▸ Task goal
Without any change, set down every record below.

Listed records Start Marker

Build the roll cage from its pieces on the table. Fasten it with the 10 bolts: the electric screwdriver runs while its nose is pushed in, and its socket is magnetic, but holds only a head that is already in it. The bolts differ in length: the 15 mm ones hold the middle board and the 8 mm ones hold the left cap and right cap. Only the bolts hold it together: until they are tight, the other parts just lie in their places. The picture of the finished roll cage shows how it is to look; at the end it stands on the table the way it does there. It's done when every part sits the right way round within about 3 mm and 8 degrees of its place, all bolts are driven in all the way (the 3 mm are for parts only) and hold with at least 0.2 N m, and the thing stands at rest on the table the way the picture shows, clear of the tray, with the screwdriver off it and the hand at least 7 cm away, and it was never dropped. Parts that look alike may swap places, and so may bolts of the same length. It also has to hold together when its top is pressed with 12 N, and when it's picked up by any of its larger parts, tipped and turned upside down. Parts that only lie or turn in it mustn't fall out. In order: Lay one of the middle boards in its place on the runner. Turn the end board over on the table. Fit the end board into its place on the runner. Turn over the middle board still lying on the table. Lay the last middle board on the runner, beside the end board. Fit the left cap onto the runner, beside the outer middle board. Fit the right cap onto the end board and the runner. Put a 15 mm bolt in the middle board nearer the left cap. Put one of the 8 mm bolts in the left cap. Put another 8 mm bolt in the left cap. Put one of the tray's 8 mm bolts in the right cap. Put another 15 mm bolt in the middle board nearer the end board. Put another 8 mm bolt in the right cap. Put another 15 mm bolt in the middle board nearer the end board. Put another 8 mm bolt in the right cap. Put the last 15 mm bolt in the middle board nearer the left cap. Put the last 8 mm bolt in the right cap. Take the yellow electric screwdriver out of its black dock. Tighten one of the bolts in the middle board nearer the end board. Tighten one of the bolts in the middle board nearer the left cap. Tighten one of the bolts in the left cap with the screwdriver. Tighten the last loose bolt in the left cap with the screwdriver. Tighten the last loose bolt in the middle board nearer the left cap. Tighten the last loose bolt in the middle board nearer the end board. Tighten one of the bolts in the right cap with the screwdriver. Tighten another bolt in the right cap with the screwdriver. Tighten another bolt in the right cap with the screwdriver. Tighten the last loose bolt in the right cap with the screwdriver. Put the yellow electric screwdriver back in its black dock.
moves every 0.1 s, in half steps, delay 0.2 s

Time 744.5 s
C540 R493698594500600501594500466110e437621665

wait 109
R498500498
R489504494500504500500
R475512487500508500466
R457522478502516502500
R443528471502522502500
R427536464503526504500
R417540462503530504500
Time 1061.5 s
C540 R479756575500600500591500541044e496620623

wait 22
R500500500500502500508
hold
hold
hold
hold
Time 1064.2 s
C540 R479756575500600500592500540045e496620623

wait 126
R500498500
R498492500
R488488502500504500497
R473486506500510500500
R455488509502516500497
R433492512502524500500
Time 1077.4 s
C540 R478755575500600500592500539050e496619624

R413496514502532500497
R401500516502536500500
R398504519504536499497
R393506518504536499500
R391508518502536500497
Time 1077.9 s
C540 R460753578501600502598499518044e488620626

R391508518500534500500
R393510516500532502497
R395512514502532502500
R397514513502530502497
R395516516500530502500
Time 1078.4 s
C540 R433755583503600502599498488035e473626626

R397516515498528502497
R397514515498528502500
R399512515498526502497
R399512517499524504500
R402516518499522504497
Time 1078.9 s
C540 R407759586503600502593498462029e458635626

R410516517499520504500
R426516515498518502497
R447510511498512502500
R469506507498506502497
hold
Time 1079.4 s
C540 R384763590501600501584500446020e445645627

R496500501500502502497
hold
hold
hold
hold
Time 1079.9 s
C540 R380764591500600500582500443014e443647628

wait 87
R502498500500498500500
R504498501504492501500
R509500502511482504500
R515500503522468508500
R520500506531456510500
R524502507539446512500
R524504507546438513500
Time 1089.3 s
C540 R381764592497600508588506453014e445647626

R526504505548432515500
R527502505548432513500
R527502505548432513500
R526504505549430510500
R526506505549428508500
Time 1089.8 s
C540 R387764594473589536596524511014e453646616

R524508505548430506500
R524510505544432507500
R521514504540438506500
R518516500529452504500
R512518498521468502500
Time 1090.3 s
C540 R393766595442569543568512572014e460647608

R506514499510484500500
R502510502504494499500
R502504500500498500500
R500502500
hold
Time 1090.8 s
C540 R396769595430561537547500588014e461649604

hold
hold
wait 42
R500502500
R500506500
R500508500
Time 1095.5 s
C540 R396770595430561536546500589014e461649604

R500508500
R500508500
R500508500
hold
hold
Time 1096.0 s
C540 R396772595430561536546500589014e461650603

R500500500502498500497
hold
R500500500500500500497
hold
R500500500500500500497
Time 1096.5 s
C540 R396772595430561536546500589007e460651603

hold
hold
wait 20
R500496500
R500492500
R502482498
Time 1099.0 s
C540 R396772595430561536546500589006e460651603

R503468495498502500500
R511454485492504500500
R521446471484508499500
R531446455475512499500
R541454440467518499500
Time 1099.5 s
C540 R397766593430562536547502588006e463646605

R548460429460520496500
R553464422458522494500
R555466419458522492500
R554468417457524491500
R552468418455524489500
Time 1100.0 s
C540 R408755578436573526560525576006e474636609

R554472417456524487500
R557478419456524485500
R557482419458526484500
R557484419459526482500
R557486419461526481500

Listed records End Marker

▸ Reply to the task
Build the roll cage from its pieces on the table. Fasten it with the 10 bolts: the electric screwdriver runs while its nose is pushed in, and its socket is magnetic, but holds only a head that is already in it. The bolts differ in length: the 15 mm ones hold the middle board and the 8 mm ones hold the left cap and right cap. Only the bolts hold it together: until they are tight, the other parts just lie in their places. The picture of the finished roll cage shows how it is to look; at the end it stands on the table the way it does there. It's done when every part sits the right way round within about 3 mm and 8 degrees of its place, all bolts are driven in all the way (the 3 mm are for parts only) and hold with at least 0.2 N m, and the thing stands at rest on the table the way the picture shows, clear of the tray, with the screwdriver off it and the hand at least 7 cm away, and it was never dropped. Parts that look alike may swap places, and so may bolts of the same length. It also has to hold together when its top is pressed with 12 N, and when it's picked up by any of its larger parts, tipped and turned upside down. Parts that only lie or turn in it mustn't fall out. In order: Lay one of the middle boards in its place on the runner. Turn the end board over on the table. Fit the end board into its place on the runner. Turn over the middle board still lying on the table. Lay the last middle board on the runner, beside the end board. Fit the left cap onto the runner, beside the outer middle board. Fit the right cap onto the end board and the runner. Put a 15 mm bolt in the middle board nearer the left cap. Put one of the 8 mm bolts in the left cap. Put another 8 mm bolt in the left cap. Put one of the tray's 8 mm bolts in the right cap. Put another 15 mm bolt in the middle board nearer the end board. Put another 8 mm bolt in the right cap. Put another 15 mm bolt in the middle board nearer the end board. Put another 8 mm bolt in the right cap. Put the last 15 mm bolt in the middle board nearer the left cap. Put the last 8 mm bolt in the right cap. Take the yellow electric screwdriver out of its black dock. Tighten one of the bolts in the middle board nearer the end board. Tighten one of the bolts in the middle board nearer the left cap. Tighten one of the bolts in the left cap with the screwdriver. Tighten the last loose bolt in the left cap with the screwdriver. Tighten the last loose bolt in the middle board nearer the left cap. Tighten the last loose bolt in the middle board nearer the end board. Tighten one of the bolts in the right cap with the screwdriver. Tighten another bolt in the right cap with the screwdriver. Tighten another bolt in the right cap with the screwdriver. Tighten the last loose bolt in the right cap with the screwdriver. Put the yellow electric screwdriver back in its black dock.
moves every 0.1 s, in half steps, delay 0.2 s

Time 744.5 s
C540 R493698594500600501594500466110e437621665

wait 109
R498500498
R489504494500504500500
R475512487500508500466
R457522478502516502500
R443528471502522502500
R427536464503526504500
R417540462503530504500
Time 1061.5 s
C540 R479756575500600500591500541044e496620623

wait 22
R500500500500502500508
hold
hold
hold
hold
Time 1064.2 s
C540 R479756575500600500592500540045e496620623

wait 126
R500498500
R498492500
R488488502500504500497
R473486506500510500500
R455488509502516500497
R433492512502524500500
Time 1077.4 s
C540 R478755575500600500592500539050e496619624

R413496514502532500497
R401500516502536500500
R398504519504536499497
R393506518504536499500
R391508518502536500497
Time 1077.9 s
C540 R460753578501600502598499518044e488620626

R391508518500534500500
R393510516500532502497
R395512514502532502500
R397514513502530502497
R395516516500530502500
Time 1078.4 s
C540 R433755583503600502599498488035e473626626

R397516515498528502497
R397514515498528502500
R399512515498526502497
R399512517499524504500
R402516518499522504497
Time 1078.9 s
C540 R407759586503600502593498462029e458635626

R410516517499520504500
R426516515498518502497
R447510511498512502500
R469506507498506502497
hold
Time 1079.4 s
C540 R384763590501600501584500446020e445645627

R496500501500502502497
hold
hold
hold
hold
Time 1079.9 s
C540 R380764591500600500582500443014e443647628

wait 87
R502498500500498500500
R504498501504492501500
R509500502511482504500
R515500503522468508500
R520500506531456510500
R524502507539446512500
R524504507546438513500
Time 1089.3 s
C540 R381764592497600508588506453014e445647626

R526504505548432515500
R527502505548432513500
R527502505548432513500
R526504505549430510500
R526506505549428508500
Time 1089.8 s
C540 R387764594473589536596524511014e453646616

R524508505548430506500
R524510505544432507500
R521514504540438506500
R518516500529452504500
R512518498521468502500
Time 1090.3 s
C540 R393766595442569543568512572014e460647608

R506514499510484500500
R502510502504494499500
R502504500500498500500
R500502500
hold
Time 1090.8 s
C540 R396769595430561537547500588014e461649604

hold
hold
wait 42
R500502500
R500506500
R500508500
Time 1095.5 s
C540 R396770595430561536546500589014e461649604

R500508500
R500508500
R500508500
hold
hold
Time 1096.0 s
C540 R396772595430561536546500589014e461650603

R500500500502498500497
hold
R500500500500500500497
hold
R500500500500500500497
Time 1096.5 s
C540 R396772595430561536546500589007e460651603

hold
hold
wait 20
R500496500
R500492500
R502482498
Time 1099.0 s
C540 R396772595430561536546500589006e460651603

R503468495498502500500
R511454485492504500500
R521446471484508499500
R531446455475512499500
R541454440467518499500
Time 1099.5 s
C540 R397766593430562536547502588006e463646605

R548460429460520496500
R553464422458522494500
R555466419458522492500
R554468417457524491500
R552468418455524489500
Time 1100.0 s
C540 R408755578436573526560525576006e474636609

R554472417456524487500
R557478419456524485500
R557482419458526484500
R557484419459526482500
R557486419461526481500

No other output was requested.